Namun di sisi positif, AI juga menjadi alat pertahanan yang ampuh. Microsoft melalui produk seperti Security Copilot, Sentinel, dan Microsoft Security Store memungkinkan organisasi memanfaatkan agen AI tanpa kode untuk menganalisis miliaran sinyal ancaman setiap hari. Teknologi ini membantu mendeteksi anomali dan merespons serangan hanya dalam hitungan detik.
Langkah tersebut sejalan dengan inisiatif Secure Future Initiative (SFI) milik Microsoft. Program ini menanamkan prinsip secure by design, secure by default, dan secure operations, memastikan setiap produk dan proses memiliki fondasi keamanan sejak awal pengembangannya.
Microsoft melalui laporan Digital Defense Report 2025 (MDDR 2025) juga mendorong pendekatan keamanan yang lebih holistik. Perlindungan tidak cukup hanya dari sisi teknologi, tetapi juga mencakup kesiapan manusia dan proses organisasi.
Beberapa rekomendasi yang disampaikan antara lain penerapan MFA tahan phishing serta pembatasan hak akses berdasarkan kebutuhan kerja. Selain itu, penting membangun budaya keamanan siber di seluruh level organisasi agar keamanan menjadi tanggung jawab bersama, bukan hanya tim IT.
Microsoft juga menyoroti perlunya pemetaan aset cloud, mengingat serangan terhadap infrastruktur awan meningkat hingga 87 persen tahun ini. Organisasi disarankan memperkuat perlindungan data dengan pembaruan sistem dan pemantauan ancaman di seluruh perangkat serta aplikasi.

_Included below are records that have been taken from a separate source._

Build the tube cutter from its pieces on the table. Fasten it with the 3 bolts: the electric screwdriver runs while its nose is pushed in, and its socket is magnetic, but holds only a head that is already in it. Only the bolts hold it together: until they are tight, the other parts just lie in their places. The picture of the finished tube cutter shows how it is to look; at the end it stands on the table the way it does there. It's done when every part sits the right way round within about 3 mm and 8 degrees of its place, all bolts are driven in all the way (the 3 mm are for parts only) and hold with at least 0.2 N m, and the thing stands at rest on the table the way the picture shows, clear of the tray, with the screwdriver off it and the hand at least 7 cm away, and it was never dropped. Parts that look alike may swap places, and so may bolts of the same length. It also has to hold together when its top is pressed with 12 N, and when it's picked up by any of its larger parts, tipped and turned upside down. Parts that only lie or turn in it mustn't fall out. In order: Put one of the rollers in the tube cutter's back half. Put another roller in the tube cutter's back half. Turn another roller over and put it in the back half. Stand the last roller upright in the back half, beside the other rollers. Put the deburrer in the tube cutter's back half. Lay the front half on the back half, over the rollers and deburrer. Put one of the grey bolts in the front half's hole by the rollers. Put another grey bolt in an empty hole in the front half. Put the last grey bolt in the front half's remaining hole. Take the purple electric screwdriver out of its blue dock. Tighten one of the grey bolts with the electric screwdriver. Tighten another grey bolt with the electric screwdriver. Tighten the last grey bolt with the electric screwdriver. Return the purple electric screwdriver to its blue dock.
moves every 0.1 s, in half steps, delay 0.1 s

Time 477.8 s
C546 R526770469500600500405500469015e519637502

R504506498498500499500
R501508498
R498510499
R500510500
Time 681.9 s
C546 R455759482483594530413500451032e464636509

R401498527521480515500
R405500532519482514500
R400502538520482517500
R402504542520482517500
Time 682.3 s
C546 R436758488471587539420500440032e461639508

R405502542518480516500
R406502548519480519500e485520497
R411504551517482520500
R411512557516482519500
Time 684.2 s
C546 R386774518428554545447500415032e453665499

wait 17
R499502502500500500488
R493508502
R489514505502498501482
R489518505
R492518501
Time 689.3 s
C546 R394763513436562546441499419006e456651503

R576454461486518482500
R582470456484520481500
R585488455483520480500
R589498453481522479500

Selain itu, Microsoft menekankan pentingnya pemanfaatan AI yang aman dan bertanggung jawab. Model AI dan data harus diperlakukan sebagai aset yang perlu dijaga secara menyeluruh. Dengan begitu, teknologi ini dapat digunakan bukan hanya untuk mendeteksi dan menganalisis ancaman, tetapi juga meresponsnya secara cepat dan tepat.